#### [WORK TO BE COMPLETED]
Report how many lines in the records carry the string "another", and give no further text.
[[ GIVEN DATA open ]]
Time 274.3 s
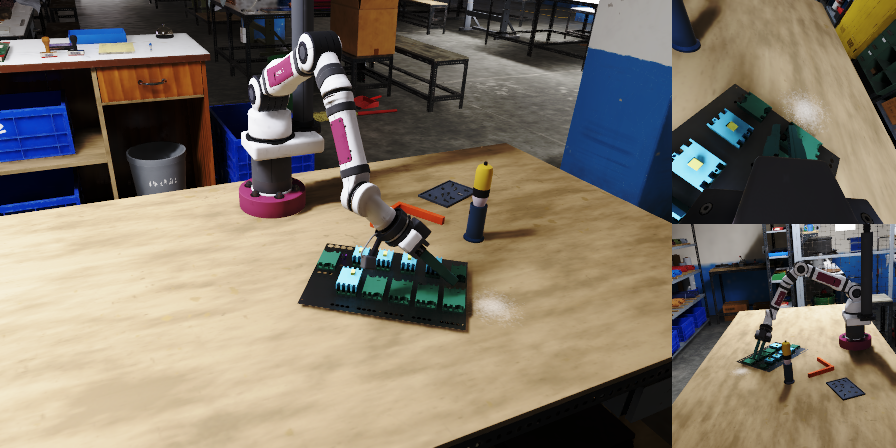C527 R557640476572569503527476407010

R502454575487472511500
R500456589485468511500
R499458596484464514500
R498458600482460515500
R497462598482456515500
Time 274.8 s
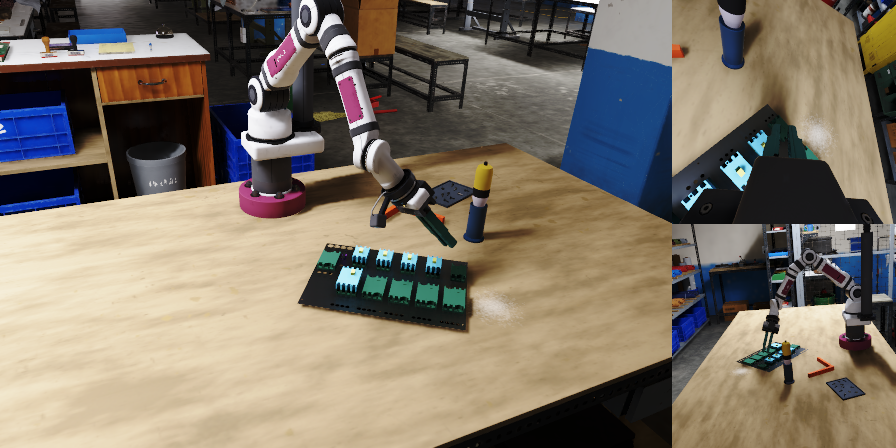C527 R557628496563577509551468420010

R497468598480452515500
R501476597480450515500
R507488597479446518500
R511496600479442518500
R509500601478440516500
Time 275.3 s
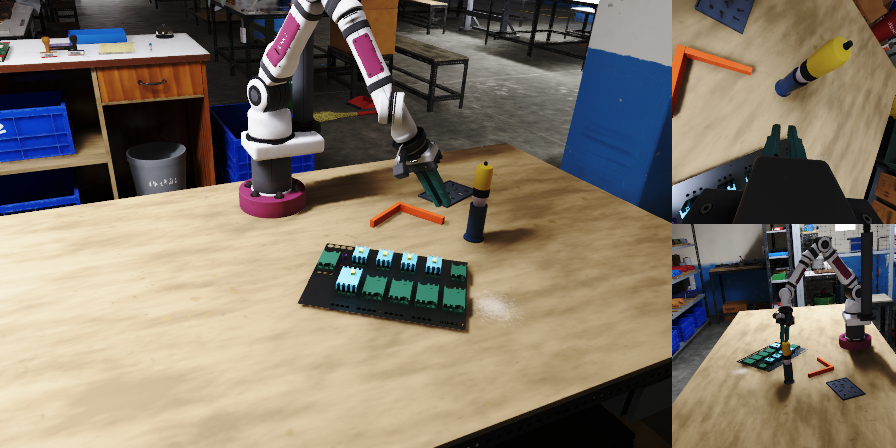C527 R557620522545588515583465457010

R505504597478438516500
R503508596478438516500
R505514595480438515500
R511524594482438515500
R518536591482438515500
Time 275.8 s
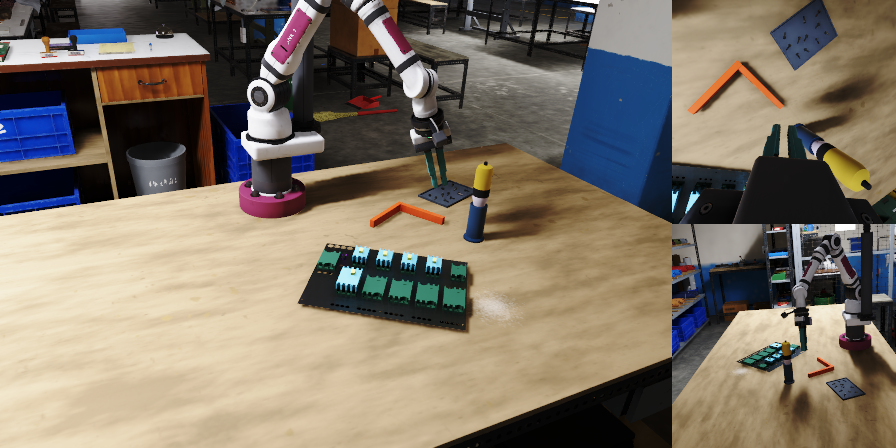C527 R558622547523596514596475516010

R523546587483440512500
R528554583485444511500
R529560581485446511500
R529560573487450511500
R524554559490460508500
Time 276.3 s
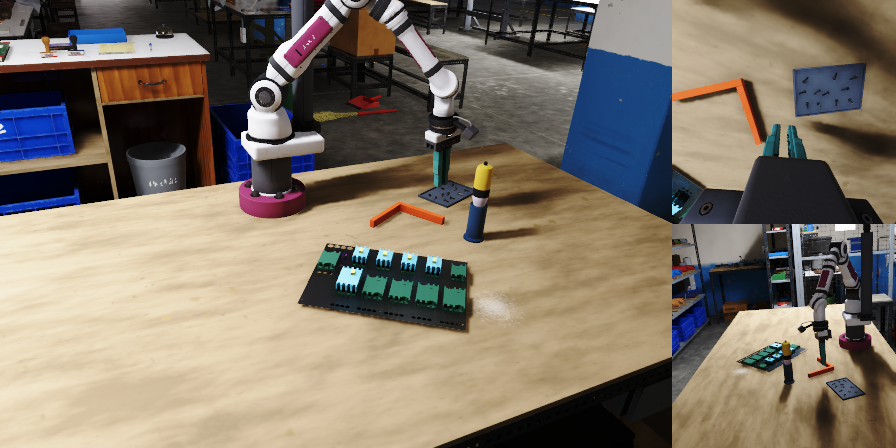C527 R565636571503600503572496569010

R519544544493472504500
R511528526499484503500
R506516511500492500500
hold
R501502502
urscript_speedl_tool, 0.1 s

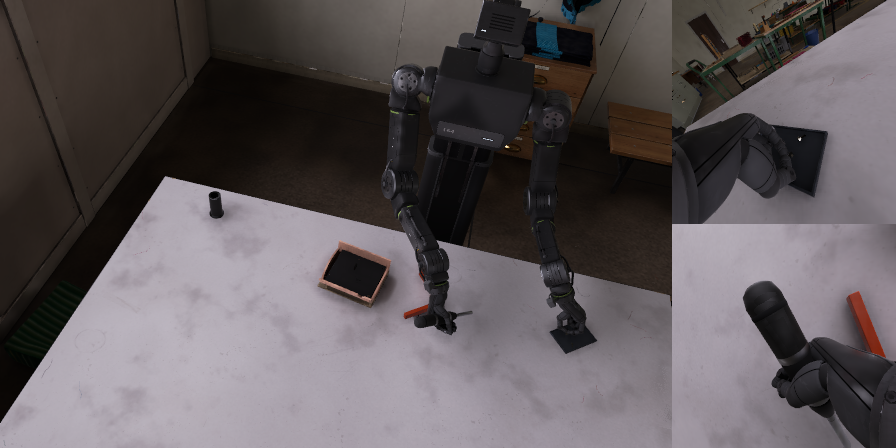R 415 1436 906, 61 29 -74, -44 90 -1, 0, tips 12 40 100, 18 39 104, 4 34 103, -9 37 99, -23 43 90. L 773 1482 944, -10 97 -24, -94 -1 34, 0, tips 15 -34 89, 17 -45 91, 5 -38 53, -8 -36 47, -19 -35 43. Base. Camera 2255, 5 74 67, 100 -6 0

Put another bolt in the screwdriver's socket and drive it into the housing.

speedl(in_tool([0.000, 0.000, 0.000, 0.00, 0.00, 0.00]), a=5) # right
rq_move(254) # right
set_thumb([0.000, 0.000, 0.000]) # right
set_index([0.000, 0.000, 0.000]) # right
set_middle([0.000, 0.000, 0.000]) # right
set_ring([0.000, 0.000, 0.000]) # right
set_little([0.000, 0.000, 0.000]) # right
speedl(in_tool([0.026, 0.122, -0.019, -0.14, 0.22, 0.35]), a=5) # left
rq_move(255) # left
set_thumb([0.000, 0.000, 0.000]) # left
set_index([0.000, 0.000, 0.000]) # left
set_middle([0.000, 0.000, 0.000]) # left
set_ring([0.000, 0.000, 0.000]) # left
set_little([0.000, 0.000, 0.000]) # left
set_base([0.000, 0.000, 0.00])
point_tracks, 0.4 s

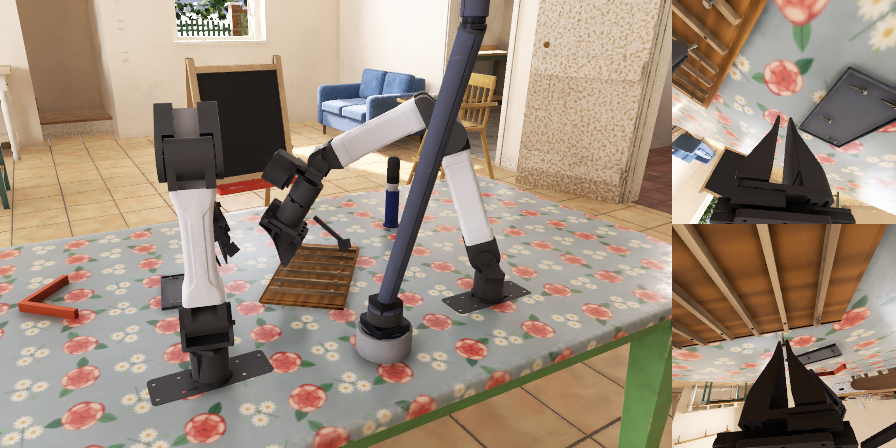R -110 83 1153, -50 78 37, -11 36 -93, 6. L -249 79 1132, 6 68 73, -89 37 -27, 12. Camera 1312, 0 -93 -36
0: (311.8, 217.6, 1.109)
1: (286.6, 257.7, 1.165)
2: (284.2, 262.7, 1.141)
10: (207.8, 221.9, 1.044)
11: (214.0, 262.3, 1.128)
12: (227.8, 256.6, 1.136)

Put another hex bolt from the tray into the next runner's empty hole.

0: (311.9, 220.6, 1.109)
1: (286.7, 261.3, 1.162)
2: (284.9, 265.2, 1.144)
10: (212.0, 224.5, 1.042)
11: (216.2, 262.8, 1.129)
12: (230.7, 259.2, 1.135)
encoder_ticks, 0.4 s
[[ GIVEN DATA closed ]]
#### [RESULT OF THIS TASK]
2